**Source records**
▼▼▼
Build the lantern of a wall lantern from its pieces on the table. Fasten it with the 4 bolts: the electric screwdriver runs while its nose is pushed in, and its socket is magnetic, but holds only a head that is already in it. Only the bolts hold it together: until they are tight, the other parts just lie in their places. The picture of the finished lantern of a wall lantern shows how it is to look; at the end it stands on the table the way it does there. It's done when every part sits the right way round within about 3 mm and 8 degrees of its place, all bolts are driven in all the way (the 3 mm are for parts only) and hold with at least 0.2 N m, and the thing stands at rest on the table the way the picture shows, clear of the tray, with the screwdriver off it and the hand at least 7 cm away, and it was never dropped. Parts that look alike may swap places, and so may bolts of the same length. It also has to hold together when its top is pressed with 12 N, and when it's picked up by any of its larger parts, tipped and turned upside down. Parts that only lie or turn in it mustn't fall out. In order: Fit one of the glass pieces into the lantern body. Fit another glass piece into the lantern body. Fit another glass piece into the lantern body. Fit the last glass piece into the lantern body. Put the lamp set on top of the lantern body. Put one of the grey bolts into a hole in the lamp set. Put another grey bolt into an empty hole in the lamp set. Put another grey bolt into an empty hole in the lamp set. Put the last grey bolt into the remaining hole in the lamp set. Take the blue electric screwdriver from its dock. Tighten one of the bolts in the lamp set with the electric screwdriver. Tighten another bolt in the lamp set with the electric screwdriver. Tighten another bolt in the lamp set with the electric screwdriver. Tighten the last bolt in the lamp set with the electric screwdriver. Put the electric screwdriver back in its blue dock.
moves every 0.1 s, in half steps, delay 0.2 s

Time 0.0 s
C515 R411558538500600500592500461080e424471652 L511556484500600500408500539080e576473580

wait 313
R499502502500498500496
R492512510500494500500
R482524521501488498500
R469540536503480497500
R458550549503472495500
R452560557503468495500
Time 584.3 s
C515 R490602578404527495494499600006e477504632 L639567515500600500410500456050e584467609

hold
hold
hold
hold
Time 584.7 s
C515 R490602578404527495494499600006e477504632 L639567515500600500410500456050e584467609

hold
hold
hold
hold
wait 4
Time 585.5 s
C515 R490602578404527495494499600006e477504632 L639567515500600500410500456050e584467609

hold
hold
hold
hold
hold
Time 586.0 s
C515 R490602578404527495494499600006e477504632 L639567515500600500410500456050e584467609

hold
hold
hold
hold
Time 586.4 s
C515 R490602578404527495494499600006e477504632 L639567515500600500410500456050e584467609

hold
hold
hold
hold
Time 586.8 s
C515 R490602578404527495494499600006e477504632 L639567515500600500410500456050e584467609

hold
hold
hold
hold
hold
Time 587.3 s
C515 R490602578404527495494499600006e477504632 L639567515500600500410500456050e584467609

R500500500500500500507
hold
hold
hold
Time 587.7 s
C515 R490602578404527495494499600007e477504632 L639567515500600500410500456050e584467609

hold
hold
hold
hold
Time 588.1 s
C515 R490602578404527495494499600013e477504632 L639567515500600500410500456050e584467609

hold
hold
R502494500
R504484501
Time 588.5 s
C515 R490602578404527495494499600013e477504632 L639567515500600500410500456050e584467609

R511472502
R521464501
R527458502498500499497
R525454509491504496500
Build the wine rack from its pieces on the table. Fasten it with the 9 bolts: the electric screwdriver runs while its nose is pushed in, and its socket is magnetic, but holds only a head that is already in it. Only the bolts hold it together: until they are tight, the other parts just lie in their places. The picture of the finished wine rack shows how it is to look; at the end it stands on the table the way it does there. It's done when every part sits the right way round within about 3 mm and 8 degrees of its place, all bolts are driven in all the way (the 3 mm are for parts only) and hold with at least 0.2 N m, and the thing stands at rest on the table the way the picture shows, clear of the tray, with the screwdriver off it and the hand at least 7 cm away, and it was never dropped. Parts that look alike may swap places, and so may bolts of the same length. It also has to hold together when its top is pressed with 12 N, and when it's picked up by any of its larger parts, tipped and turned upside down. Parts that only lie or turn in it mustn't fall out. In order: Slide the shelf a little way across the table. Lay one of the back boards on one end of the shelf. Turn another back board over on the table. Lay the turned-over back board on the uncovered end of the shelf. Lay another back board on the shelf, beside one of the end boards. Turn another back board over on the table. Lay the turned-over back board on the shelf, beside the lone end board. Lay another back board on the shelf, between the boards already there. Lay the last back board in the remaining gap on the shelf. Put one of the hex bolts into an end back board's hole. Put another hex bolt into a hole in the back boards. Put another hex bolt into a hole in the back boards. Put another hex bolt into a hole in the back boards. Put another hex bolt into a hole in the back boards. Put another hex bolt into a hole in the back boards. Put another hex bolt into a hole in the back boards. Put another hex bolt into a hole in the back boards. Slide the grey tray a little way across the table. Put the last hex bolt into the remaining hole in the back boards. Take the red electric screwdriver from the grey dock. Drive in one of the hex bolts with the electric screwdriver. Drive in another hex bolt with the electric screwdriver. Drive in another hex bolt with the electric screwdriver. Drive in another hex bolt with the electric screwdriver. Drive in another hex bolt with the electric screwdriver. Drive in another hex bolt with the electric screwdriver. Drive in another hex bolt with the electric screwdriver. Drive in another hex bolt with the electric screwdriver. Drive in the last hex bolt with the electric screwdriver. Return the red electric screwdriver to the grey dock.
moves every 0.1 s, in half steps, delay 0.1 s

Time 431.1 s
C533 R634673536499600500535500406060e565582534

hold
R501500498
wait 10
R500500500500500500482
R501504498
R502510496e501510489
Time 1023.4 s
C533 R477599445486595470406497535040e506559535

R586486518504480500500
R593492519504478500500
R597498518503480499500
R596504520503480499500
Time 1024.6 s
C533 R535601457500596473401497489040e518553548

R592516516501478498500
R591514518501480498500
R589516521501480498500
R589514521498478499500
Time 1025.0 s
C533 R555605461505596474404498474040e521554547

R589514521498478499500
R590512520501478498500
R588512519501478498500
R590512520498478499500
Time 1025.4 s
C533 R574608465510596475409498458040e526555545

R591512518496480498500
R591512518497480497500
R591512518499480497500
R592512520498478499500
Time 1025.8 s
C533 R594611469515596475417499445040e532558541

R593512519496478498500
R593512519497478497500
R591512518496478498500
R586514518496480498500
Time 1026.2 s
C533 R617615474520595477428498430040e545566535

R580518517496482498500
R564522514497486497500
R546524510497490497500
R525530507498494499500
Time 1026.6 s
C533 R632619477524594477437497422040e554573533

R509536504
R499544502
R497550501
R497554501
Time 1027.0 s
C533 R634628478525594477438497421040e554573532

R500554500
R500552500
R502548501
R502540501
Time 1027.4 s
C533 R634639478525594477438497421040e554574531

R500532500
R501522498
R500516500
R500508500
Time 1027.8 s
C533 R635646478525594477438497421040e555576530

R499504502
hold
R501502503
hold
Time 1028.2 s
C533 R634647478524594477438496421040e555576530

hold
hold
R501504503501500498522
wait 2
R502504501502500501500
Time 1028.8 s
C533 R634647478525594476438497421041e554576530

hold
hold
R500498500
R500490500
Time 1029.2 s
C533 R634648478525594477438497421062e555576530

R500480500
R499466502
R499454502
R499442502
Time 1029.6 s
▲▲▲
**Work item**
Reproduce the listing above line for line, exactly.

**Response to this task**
Build the lantern of a wall lantern from its pieces on the table. Fasten it with the 4 bolts: the electric screwdriver runs while its nose is pushed in, and its socket is magnetic, but holds only a head that is already in it. Only the bolts hold it together: until they are tight, the other parts just lie in their places. The picture of the finished lantern of a wall lantern shows how it is to look; at the end it stands on the table the way it does there. It's done when every part sits the right way round within about 3 mm and 8 degrees of its place, all bolts are driven in all the way (the 3 mm are for parts only) and hold with at least 0.2 N m, and the thing stands at rest on the table the way the picture shows, clear of the tray, with the screwdriver off it and the hand at least 7 cm away, and it was never dropped. Parts that look alike may swap places, and so may bolts of the same length. It also has to hold together when its top is pressed with 12 N, and when it's picked up by any of its larger parts, tipped and turned upside down. Parts that only lie or turn in it mustn't fall out. In order: Fit one of the glass pieces into the lantern body. Fit another glass piece into the lantern body. Fit another glass piece into the lantern body. Fit the last glass piece into the lantern body. Put the lamp set on top of the lantern body. Put one of the grey bolts into a hole in the lamp set. Put another grey bolt into an empty hole in the lamp set. Put another grey bolt into an empty hole in the lamp set. Put the last grey bolt into the remaining hole in the lamp set. Take the blue electric screwdriver from its dock. Tighten one of the bolts in the lamp set with the electric screwdriver. Tighten another bolt in the lamp set with the electric screwdriver. Tighten another bolt in the lamp set with the electric screwdriver. Tighten the last bolt in the lamp set with the electric screwdriver. Put the electric screwdriver back in its blue dock.
moves every 0.1 s, in half steps, delay 0.2 s

Time 0.0 s
C515 R411558538500600500592500461080e424471652 L511556484500600500408500539080e576473580

wait 313
R499502502500498500496
R492512510500494500500
R482524521501488498500
R469540536503480497500
R458550549503472495500
R452560557503468495500
Time 584.3 s
C515 R490602578404527495494499600006e477504632 L639567515500600500410500456050e584467609

hold
hold
hold
hold
Time 584.7 s
C515 R490602578404527495494499600006e477504632 L639567515500600500410500456050e584467609

hold
hold
hold
hold
wait 4
Time 585.5 s
C515 R490602578404527495494499600006e477504632 L639567515500600500410500456050e584467609

hold
hold
hold
hold
hold
Time 586.0 s
C515 R490602578404527495494499600006e477504632 L639567515500600500410500456050e584467609

hold
hold
hold
hold
Time 586.4 s
C515 R490602578404527495494499600006e477504632 L639567515500600500410500456050e584467609

hold
hold
hold
hold
Time 586.8 s
C515 R490602578404527495494499600006e477504632 L639567515500600500410500456050e584467609

hold
hold
hold
hold
hold
Time 587.3 s
C515 R490602578404527495494499600006e477504632 L639567515500600500410500456050e584467609

R500500500500500500507
hold
hold
hold
Time 587.7 s
C515 R490602578404527495494499600007e477504632 L639567515500600500410500456050e584467609

hold
hold
hold
hold
Time 588.1 s
C515 R490602578404527495494499600013e477504632 L639567515500600500410500456050e584467609

hold
hold
R502494500
R504484501
Time 588.5 s
C515 R490602578404527495494499600013e477504632 L639567515500600500410500456050e584467609

R511472502
R521464501
R527458502498500499497
R525454509491504496500
Build the wine rack from its pieces on the table. Fasten it with the 9 bolts: the electric screwdriver runs while its nose is pushed in, and its socket is magnetic, but holds only a head that is already in it. Only the bolts hold it together: until they are tight, the other parts just lie in their places. The picture of the finished wine rack shows how it is to look; at the end it stands on the table the way it does there. It's done when every part sits the right way round within about 3 mm and 8 degrees of its place, all bolts are driven in all the way (the 3 mm are for parts only) and hold with at least 0.2 N m, and the thing stands at rest on the table the way the picture shows, clear of the tray, with the screwdriver off it and the hand at least 7 cm away, and it was never dropped. Parts that look alike may swap places, and so may bolts of the same length. It also has to hold together when its top is pressed with 12 N, and when it's picked up by any of its larger parts, tipped and turned upside down. Parts that only lie or turn in it mustn't fall out. In order: Slide the shelf a little way across the table. Lay one of the back boards on one end of the shelf. Turn another back board over on the table. Lay the turned-over back board on the uncovered end of the shelf. Lay another back board on the shelf, beside one of the end boards. Turn another back board over on the table. Lay the turned-over back board on the shelf, beside the lone end board. Lay another back board on the shelf, between the boards already there. Lay the last back board in the remaining gap on the shelf. Put one of the hex bolts into an end back board's hole. Put another hex bolt into a hole in the back boards. Put another hex bolt into a hole in the back boards. Put another hex bolt into a hole in the back boards. Put another hex bolt into a hole in the back boards. Put another hex bolt into a hole in the back boards. Put another hex bolt into a hole in the back boards. Put another hex bolt into a hole in the back boards. Slide the grey tray a little way across the table. Put the last hex bolt into the remaining hole in the back boards. Take the red electric screwdriver from the grey dock. Drive in one of the hex bolts with the electric screwdriver. Drive in another hex bolt with the electric screwdriver. Drive in another hex bolt with the electric screwdriver. Drive in another hex bolt with the electric screwdriver. Drive in another hex bolt with the electric screwdriver. Drive in another hex bolt with the electric screwdriver. Drive in another hex bolt with the electric screwdriver. Drive in another hex bolt with the electric screwdriver. Drive in the last hex bolt with the electric screwdriver. Return the red electric screwdriver to the grey dock.
moves every 0.1 s, in half steps, delay 0.1 s

Time 431.1 s
C533 R634673536499600500535500406060e565582534

hold
R501500498
wait 10
R500500500500500500482
R501504498
R502510496e501510489
Time 1023.4 s
C533 R477599445486595470406497535040e506559535

R586486518504480500500
R593492519504478500500
R597498518503480499500
R596504520503480499500
Time 1024.6 s
C533 R535601457500596473401497489040e518553548

R592516516501478498500
R591514518501480498500
R589516521501480498500
R589514521498478499500
Time 1025.0 s
C533 R555605461505596474404498474040e521554547

R589514521498478499500
R590512520501478498500
R588512519501478498500
R590512520498478499500
Time 1025.4 s
C533 R574608465510596475409498458040e526555545

R591512518496480498500
R591512518497480497500
R591512518499480497500
R592512520498478499500
Time 1025.8 s
C533 R594611469515596475417499445040e532558541

R593512519496478498500
R593512519497478497500
R591512518496478498500
R586514518496480498500
Time 1026.2 s
C533 R617615474520595477428498430040e545566535

R580518517496482498500
R564522514497486497500
R546524510497490497500
R525530507498494499500
Time 1026.6 s
C533 R632619477524594477437497422040e554573533

R509536504
R499544502
R497550501
R497554501
Time 1027.0 s
C533 R634628478525594477438497421040e554573532

R500554500
R500552500
R502548501
R502540501
Time 1027.4 s
C533 R634639478525594477438497421040e554574531

R500532500
R501522498
R500516500
R500508500
Time 1027.8 s
C533 R635646478525594477438497421040e555576530

R499504502
hold
R501502503
hold
Time 1028.2 s
C533 R634647478524594477438496421040e555576530

hold
hold
R501504503501500498522
wait 2
R502504501502500501500
Time 1028.8 s
C533 R634647478525594476438497421041e554576530

hold
hold
R500498500
R500490500
Time 1029.2 s
C533 R634648478525594477438497421062e555576530

R500480500
R499466502
R499454502
R499442502
Time 1029.6 s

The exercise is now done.